Building train transforms ...

Building model: bfe Building softmax-engine for image-reid => Start training

shuguang-52 commented 3 years ago

I am very sorry, the most critical step in the code is written wrong. As shown in Fig. 2 of the paper, the final features are obtained by concatenating the features of the two branches. The previous version is v3_1= v1_1 * v2_1 The right version is v3_1=torch.cat([v1_1, v2_1], 1) I have updated the bfe.py file, please use the latest bfe.py to replace the previous version.

shuguang-52 commented 3 years ago

Since too many changes were made to the files torchreid/models/bfe.py and torchreid/engine/softmax.py, some of the changes may be problematic, but I forgot to restore them back.

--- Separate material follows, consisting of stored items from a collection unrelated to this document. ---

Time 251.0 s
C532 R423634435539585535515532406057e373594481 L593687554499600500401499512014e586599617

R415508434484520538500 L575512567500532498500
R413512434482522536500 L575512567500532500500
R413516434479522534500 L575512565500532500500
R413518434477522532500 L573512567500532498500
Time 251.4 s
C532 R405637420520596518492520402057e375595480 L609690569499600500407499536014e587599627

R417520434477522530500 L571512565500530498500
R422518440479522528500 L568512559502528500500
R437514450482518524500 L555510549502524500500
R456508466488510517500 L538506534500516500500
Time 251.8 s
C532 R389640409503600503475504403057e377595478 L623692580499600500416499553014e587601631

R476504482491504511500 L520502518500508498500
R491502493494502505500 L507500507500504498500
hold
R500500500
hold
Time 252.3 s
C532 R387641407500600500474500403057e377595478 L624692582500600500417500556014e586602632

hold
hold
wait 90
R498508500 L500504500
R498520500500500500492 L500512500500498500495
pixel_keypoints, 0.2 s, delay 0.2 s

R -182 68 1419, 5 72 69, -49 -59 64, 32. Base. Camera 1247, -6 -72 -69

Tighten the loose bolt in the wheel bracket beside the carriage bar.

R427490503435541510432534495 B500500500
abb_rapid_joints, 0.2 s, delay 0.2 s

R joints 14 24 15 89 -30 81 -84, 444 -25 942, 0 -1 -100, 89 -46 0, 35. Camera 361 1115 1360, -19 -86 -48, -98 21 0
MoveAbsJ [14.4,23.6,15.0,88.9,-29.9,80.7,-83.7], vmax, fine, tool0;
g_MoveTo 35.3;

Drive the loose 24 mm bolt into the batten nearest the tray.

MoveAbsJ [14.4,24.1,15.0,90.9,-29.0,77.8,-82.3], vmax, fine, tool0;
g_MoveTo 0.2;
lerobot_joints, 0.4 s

If there are other problems, I will fix them as soon as possible.

frigidsun commented 3 years ago

Thanks for your reply, I updated your source code, saw your changes in the "bfe.py" file, and ran the code again. But I got similar results as before, mAP/rank-1=38.0%/51.9% on Occluded-Duke, 77.6%/90.4% on Market-1501.

shuguang-52 commented 3 years ago

To verify the correctness of the code, I re-ran the experiment on Occluded-Duke with the following results: train.log-2021-06-24-19-16-29.txt As the log file shows, the performance reaches about the same level as in the paper around the 60th epoch. I uploaded configs/bfe.yaml, torchreid/models/bfe.py and torchreid/engine/softmax.py from the code I ran locally this time to GitHub, and this time there should be no problem.